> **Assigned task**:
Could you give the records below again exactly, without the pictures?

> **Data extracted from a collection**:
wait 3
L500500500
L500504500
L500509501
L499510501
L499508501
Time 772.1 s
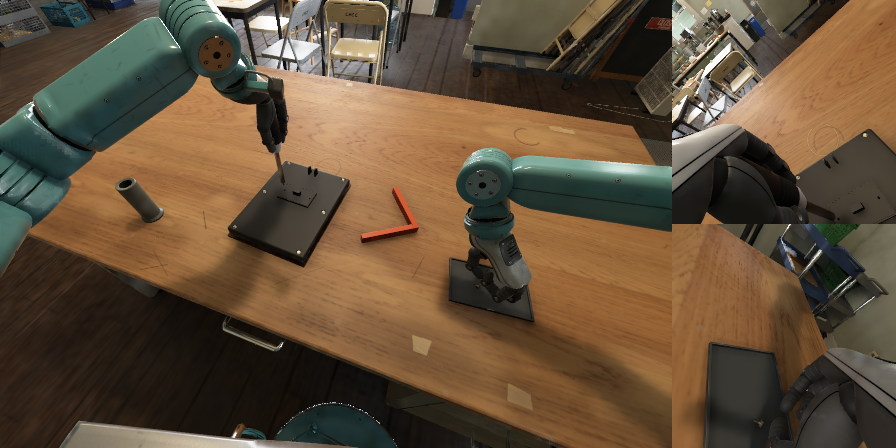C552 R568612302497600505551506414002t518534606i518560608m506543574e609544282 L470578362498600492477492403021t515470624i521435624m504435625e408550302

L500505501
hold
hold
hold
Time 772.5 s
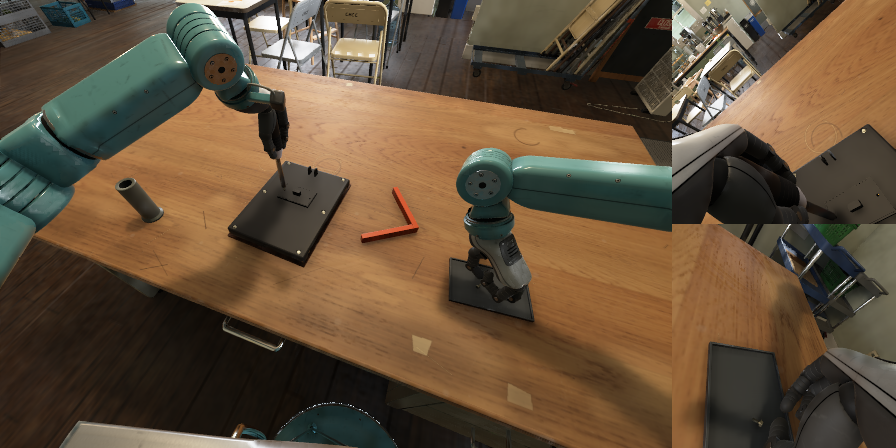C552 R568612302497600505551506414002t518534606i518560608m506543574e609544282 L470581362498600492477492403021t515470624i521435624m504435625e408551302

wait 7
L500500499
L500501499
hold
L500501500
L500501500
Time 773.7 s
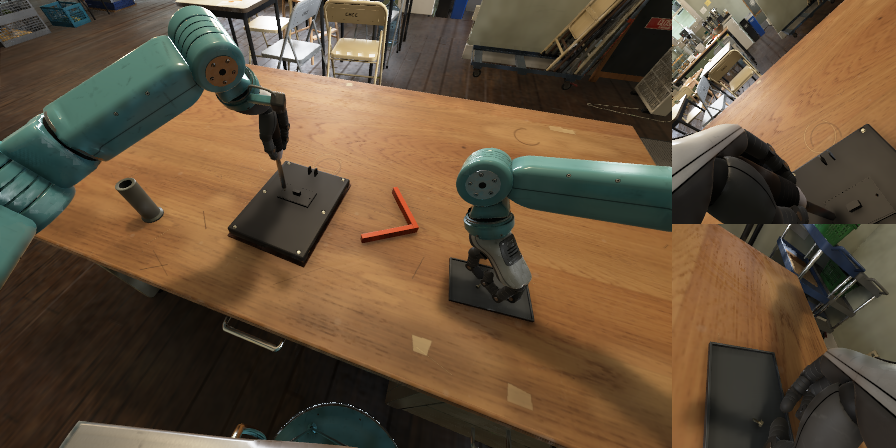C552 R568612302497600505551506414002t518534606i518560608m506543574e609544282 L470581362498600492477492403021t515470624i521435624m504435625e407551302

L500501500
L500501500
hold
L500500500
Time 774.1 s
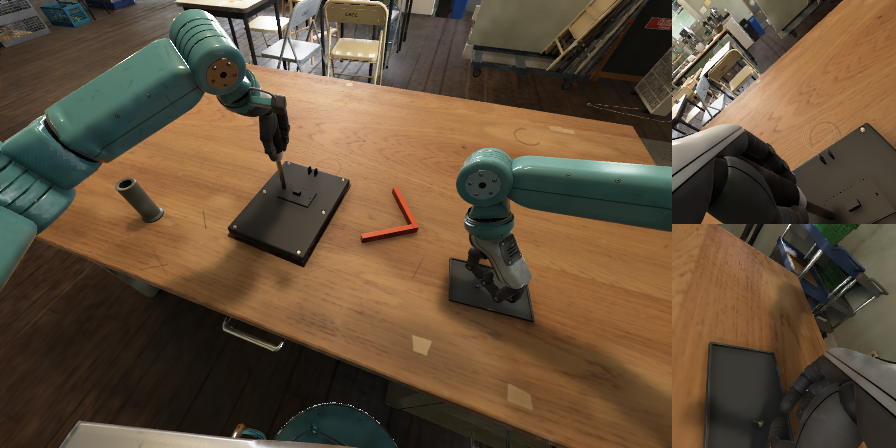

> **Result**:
wait 3
L500500500
L500504500
L500509501
L499510501
L499508501
Time 772.1 s
C552 R568612302497600505551506414002t518534606i518560608m506543574e609544282 L470578362498600492477492403021t515470624i521435624m504435625e408550302

L500505501
hold
hold
hold
Time 772.5 s
C552 R568612302497600505551506414002t518534606i518560608m506543574e609544282 L470581362498600492477492403021t515470624i521435624m504435625e408551302

wait 7
L500500499
L500501499
hold
L500501500
L500501500
Time 773.7 s
C552 R568612302497600505551506414002t518534606i518560608m506543574e609544282 L470581362498600492477492403021t515470624i521435624m504435625e407551302

L500501500
L500501500
hold
L500500500
Time 774.1 s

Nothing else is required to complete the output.